Re: [PATCH v2 2/2] ath10k: Set sk_pacing_shift to 6 for 11AC WiFi chips

Toke Høiland-Jørgensen <toke@xxxxxxx> · Mon, 03 Sep 2018 15:35:11 +0200

Johannes Berg <johannes@xxxxxxxxxxxxxxxx> writes:

> On Mon, 2018-09-03 at 13:11 +0200, Toke Høiland-Jørgensen wrote:
>
>> > 6 vs. 8, I think? But I didn't follow the full discussion.
>
> Err, I just realized that I was completely wrong - the default, of
> course, is 10. So smaller values mean more buffering.
>
> Most of my argumentation was thus utter garbage :-)

Well, I got the gist, even if the sign bit was wrong ;)

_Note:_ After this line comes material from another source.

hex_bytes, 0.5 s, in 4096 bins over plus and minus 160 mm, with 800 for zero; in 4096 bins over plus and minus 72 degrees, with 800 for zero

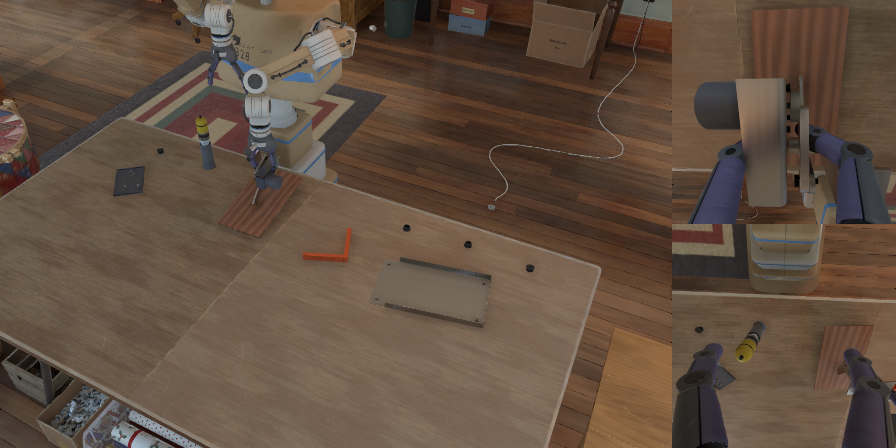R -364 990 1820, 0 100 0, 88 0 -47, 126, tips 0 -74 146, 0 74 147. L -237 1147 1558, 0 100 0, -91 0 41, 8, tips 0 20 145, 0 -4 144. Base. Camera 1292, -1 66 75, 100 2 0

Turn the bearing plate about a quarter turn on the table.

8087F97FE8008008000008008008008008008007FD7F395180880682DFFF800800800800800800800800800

>> > I also think that we shouldn't necessarily restrict this to "for the
>> > ath10k". Is there any reason to think that this would be different for
>> > different chips?
>> 
>> No, I also think it should be possible to select a value that will work
>> for all drivers. There's a strong diminishing returns effect here after
>> a certain point, and I believe we should strongly push back against just
>> adding more buffering to chase (single-flow) throughput numbers; and I'm
>> not convinced that having different values for different drivers is
>> worth the complexity.
>
> I think I can see some point in it if the driver requires some
> buffering for some specific reason? But you'd have to be able to state
> that reason, I guess, I could imagine having a firmware limitation to
> need to build two aggregates, or something around MU-MIMO, etc.

Right, I'm not ruling out that there can be legitimate reasons to add
extra buffering; but a lot of times it's just used to paper over other
issues, so a good explanation is definitely needed...

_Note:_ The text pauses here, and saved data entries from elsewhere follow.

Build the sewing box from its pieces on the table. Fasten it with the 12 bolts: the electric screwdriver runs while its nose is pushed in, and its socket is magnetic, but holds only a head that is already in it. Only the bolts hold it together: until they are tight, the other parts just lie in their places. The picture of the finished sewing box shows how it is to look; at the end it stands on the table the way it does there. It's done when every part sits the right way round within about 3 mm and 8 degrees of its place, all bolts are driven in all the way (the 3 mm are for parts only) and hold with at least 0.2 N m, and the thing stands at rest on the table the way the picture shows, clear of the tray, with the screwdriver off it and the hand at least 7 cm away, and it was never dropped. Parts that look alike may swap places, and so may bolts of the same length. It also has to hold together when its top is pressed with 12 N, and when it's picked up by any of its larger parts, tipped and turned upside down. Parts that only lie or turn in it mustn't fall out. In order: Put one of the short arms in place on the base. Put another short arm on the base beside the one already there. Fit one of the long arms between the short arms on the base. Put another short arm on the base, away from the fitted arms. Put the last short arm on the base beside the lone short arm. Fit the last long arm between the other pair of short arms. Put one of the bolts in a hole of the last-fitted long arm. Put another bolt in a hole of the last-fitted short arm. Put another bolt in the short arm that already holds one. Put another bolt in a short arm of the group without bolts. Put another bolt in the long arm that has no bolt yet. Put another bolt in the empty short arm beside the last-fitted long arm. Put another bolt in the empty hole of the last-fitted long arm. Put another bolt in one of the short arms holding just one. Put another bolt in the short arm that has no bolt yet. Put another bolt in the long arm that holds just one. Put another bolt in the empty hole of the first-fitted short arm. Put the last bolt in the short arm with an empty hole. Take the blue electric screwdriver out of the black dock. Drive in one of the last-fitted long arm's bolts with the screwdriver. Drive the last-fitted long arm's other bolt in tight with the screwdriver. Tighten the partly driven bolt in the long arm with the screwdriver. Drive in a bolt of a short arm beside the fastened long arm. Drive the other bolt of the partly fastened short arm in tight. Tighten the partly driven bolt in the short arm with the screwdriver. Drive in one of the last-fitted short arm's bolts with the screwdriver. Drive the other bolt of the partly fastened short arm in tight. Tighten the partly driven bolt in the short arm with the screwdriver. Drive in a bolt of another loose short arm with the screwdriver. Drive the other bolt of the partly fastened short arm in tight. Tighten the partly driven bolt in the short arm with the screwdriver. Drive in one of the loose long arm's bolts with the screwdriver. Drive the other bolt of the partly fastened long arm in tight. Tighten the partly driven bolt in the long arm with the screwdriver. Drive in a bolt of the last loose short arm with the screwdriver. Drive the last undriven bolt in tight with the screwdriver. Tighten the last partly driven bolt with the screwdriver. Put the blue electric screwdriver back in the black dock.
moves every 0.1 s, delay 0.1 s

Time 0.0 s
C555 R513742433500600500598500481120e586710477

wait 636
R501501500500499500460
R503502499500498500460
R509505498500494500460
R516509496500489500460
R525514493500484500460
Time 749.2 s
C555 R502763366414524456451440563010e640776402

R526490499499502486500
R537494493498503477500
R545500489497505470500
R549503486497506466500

>> As far as the actual value, I *think* it may be that the default shift
>> should be 7 (8 ms) rather than 8 (4 ms) as it currently is. Going back
>> and looking at my data from when I submitted the original patch, it
>> looks like the point of diminishing returns is somewhere between those
>> two with ath9k (where I did most of my testing), and it seems reasonable
>> that it could be slightly higher (i.e., more buffering) for ath10k.
>
> Grant's data shows a significant difference between 6 and 7 for both
> latency and throughput:
>
>  * median tpt
>    - ~241 vs ~201 (both 1 and 5 streams)
>  * median latency
>    - 7.5 vs 6 (1 stream)
>    - 17.3 vs. 16.6 (5 streams)
>
> A 20% throughput improvement at <= 1.5ms latency cost seems like a
> pretty reasonable trade-off?

Yeah, on it's face. What I'm bothered about is that it is the exact
opposite results that I got from my ath10k tests (there, throughput
*dropped* and latency doubled when going to from 4 to 16 ms of
buffering). And, well, Grant's data is from a single test in a noisy
environment where the timeseries graph shows that throughput is all over
the place for the duration of the test; so it's hard to draw solid
conclusions from (for instance, for the 5-stream test, the average
throughput for 6 is 331 and 379 Mbps for the two repetitions, and for 7
it's 326 and 371 Mbps) . Unfortunately I don't have the same hardware
used in this test, so I can't go verify it myself; so the only thing I
can do is grumble about it here... :)

-Toke